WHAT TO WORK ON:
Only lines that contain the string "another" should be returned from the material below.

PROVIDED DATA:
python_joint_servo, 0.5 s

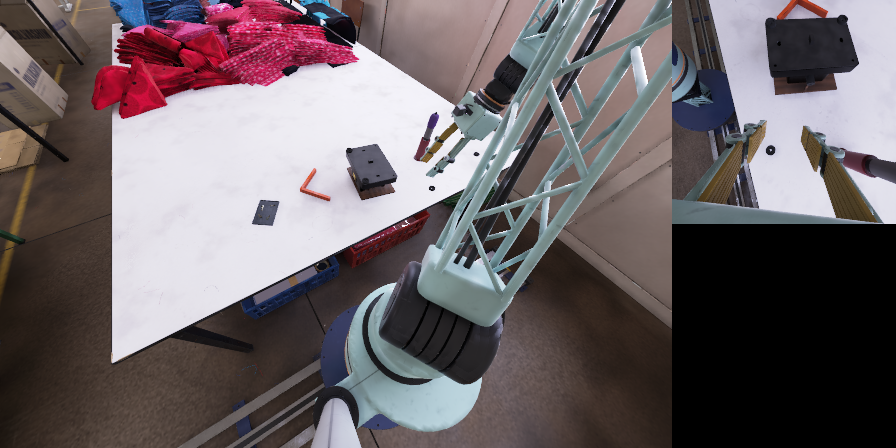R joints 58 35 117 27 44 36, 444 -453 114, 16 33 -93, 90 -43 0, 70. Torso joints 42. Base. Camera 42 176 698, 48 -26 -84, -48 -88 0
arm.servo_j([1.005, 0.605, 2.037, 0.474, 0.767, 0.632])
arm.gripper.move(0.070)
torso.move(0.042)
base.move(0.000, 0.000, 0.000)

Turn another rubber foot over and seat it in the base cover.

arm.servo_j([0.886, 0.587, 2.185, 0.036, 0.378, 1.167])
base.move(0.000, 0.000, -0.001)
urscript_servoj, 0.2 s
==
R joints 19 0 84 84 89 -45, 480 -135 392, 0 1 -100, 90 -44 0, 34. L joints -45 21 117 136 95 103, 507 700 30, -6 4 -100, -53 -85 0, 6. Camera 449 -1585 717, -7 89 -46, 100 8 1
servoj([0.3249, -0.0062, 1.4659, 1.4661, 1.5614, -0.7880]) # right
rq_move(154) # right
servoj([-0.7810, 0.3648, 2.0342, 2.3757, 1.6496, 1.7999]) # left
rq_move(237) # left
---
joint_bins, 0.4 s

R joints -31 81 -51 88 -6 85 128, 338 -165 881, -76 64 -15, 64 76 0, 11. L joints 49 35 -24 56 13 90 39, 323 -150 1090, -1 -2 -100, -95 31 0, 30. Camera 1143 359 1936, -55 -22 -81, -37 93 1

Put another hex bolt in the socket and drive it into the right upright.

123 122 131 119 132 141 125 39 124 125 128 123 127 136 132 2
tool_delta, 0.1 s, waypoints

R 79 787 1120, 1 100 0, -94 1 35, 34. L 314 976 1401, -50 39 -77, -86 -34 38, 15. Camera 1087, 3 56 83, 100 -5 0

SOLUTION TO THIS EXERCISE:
Turn another rubber foot over and seat it in the base cover.
Put another hex bolt in the socket and drive it into the right upright.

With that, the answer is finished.